Page 4 of 6 – SEC Filing

ITEM 1.                          SECURITY AND ISSUER
This Statement on Schedule 13D (this “Statement“) relates to the common stock, par value $0.0001 per share (the “Common Stock“), of Trovagene, Inc., a Delaware corporation (the “Issuer“).  The address of the Issuer’s principal executive offices is 11055 Flintkote Avenue, Suite B, San Diego, California 92121.
ITEM 2.                          IDENTITY AND BACKGROUND
(a)
This Statement is being filed jointly by the following persons (collectively, the “Reporting Persons“)*:
·
Bridger Management, LLC, a Delaware limited liability company (“Bridger Management“)
o
90 Park Avenue, 40th Floor, New York NY 10016
·
Mr. Roberto Mignone, a United States citizen (“Mr. Mignone“)
o
90 Park Avenue, 40th Floor, New York NY 10016
* The Reporting Persons have entered into a joint filing agreement, dated as of April 5, 2016, a copy of which is attached hereto as Exhibit I.
Mr. Mignone is the sole manager of Bridger Management.
(b)
See Item 2(a) above.
(c)
Bridger Management, LLC
Bridger Management is an investment adviser that is registered under the Investment Advisers Act of 1940. Bridger Management provides investment advice to Swiftcurrent Offshore Master, Ltd., Swiftcurrent Partners L.P. and Bridger Healthcare Ltd. (each, a “Fund” and collectively, the “Funds“), as well as other pooled investment vehicles.
Mr. Roberto Mignone
The principal occupation of Mr. Mignone is serving as the sole manager of Bridger Management.
(d)
During the last five years, none of the Reporting Persons has been convicted in any criminal proceeding (excluding traffic violations or similar misdemeanors).
(e)
During the last five years, none of the Reporting Persons has been a party to a civil proceeding of a judicial or administrative body of competent jurisdiction and as a result of such proceeding was or is subject to a judgment, decree or final order enjoining future violations of, or prohibiting or mandating activities subject to, federal or state securities laws or finding any violation with respect to such laws.

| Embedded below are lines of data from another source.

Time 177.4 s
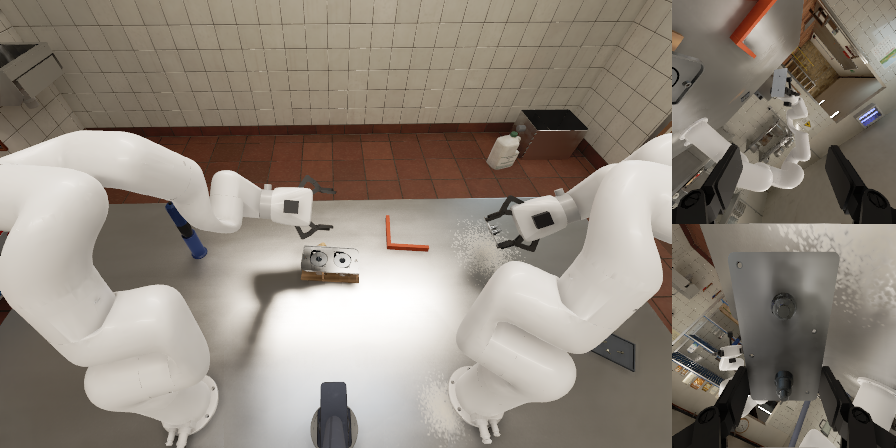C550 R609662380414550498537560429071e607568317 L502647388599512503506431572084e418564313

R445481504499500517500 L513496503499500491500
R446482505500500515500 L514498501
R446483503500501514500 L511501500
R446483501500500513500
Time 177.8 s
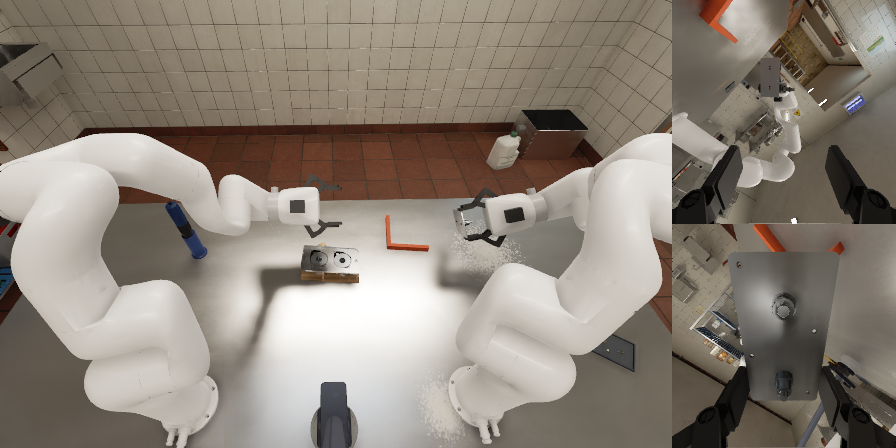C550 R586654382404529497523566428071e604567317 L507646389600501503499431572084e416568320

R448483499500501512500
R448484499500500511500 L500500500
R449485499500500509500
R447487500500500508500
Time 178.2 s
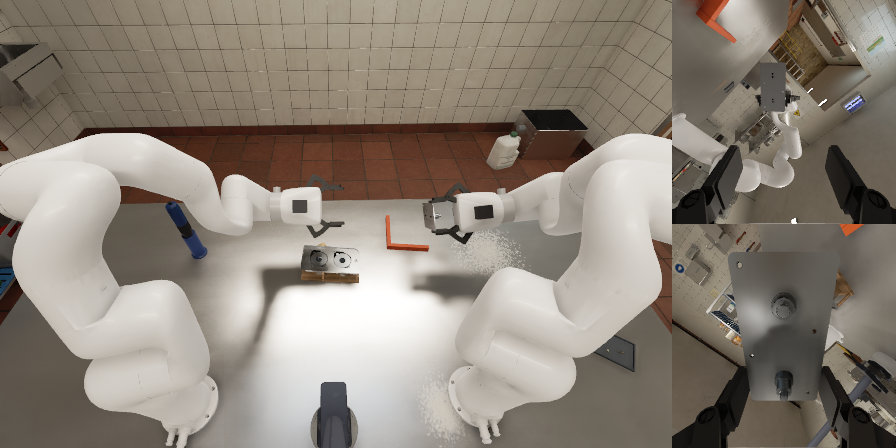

(f)    See Item 2(a) above.
ITEM 3.                          SOURCE AND AMOUNT OF FUNDS OR OTHER CONSIDERATION
The Reporting Persons beneficially own an aggregate of 3,290,587 shares of Common Stock (the “Subject Shares“).
The Subject Shares were acquired by or on behalf of the Funds using investment capital which may, at any given time, include margin loans made by brokerage firms in the ordinary course of business. The aggregate consideration paid for the Subject Shares purchased by the Funds, including brokerage commissions, was approximately $21,720,575.

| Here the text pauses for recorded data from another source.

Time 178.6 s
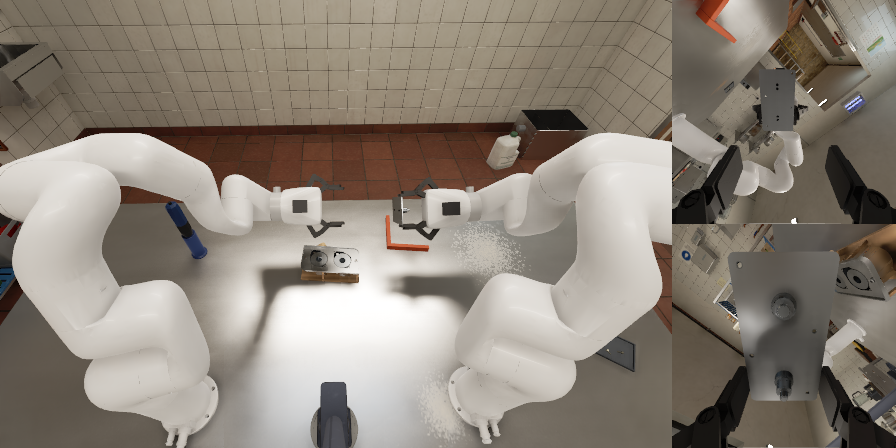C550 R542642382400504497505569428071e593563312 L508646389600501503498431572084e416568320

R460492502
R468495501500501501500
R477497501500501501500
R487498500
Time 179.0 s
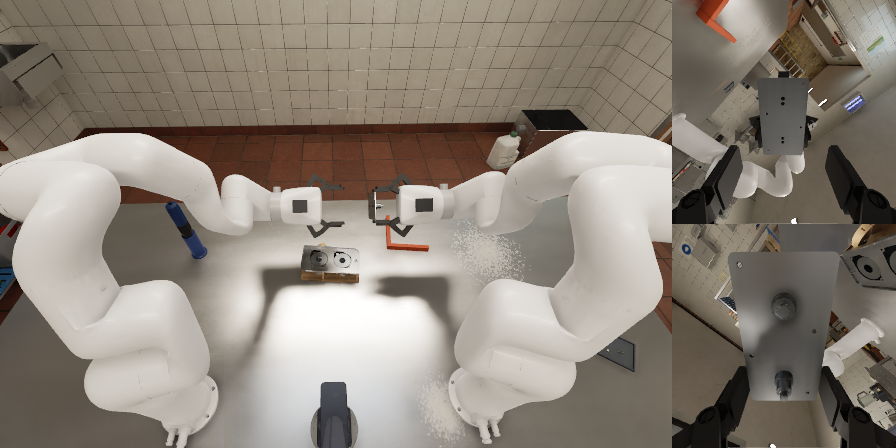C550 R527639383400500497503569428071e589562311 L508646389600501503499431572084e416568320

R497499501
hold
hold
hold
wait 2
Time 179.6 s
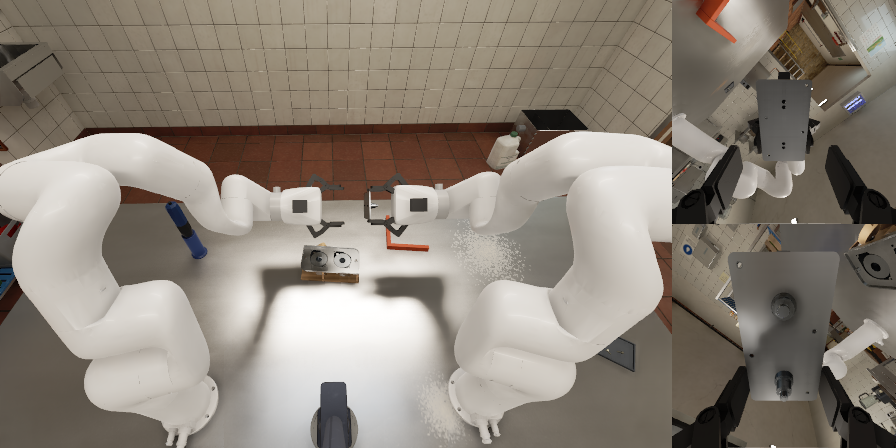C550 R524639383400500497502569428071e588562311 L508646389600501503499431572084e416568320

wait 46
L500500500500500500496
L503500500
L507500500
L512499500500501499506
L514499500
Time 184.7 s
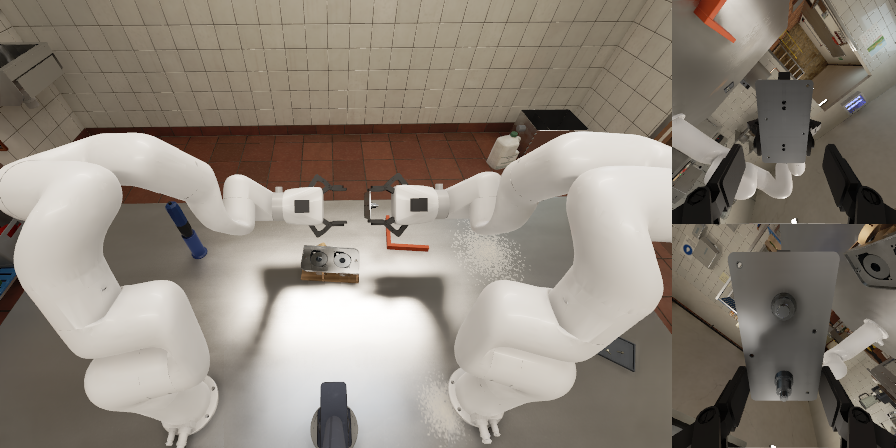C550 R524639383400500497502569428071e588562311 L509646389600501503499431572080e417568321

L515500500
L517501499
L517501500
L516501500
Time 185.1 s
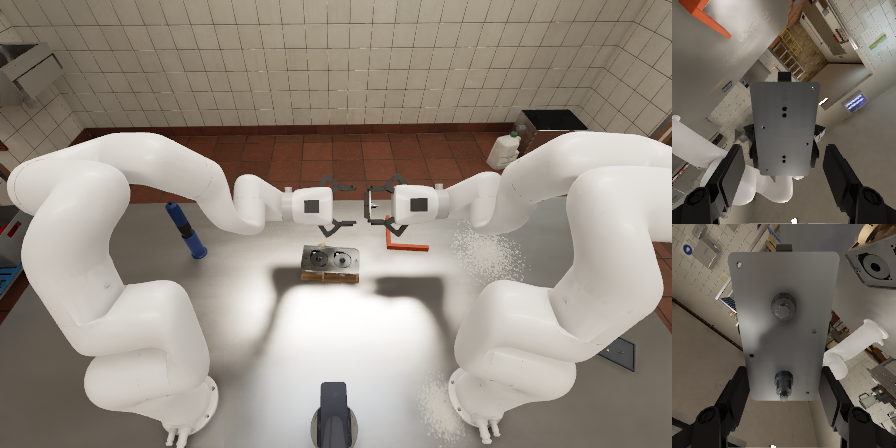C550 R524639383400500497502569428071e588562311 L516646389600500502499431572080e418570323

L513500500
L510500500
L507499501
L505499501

ITEM 4.                          PURPOSE OF TRANSACTION
The Funds purchased the Subject Shares based on the Reporting Persons’ belief that the Subject Shares represented an attractive investment opportunity.
Beginning on March 31, 2016, certain of the Reporting Persons have engaged, and expect to further engage, in discussions with management, the Board of Directors of the Issuer (the “Board“), other shareholders of the Issuer and other parties regarding the business of the Issuer and the composition of the Board and management of the Issuer.  Such discussions are expected to involve the events described in paragraph (d) of Item 4 of Schedule 13D, and may also involve one or more of the events referred to in paragraphs (a) through (c) and paragraphs (e) through (j) of Item 4 of Schedule 13D.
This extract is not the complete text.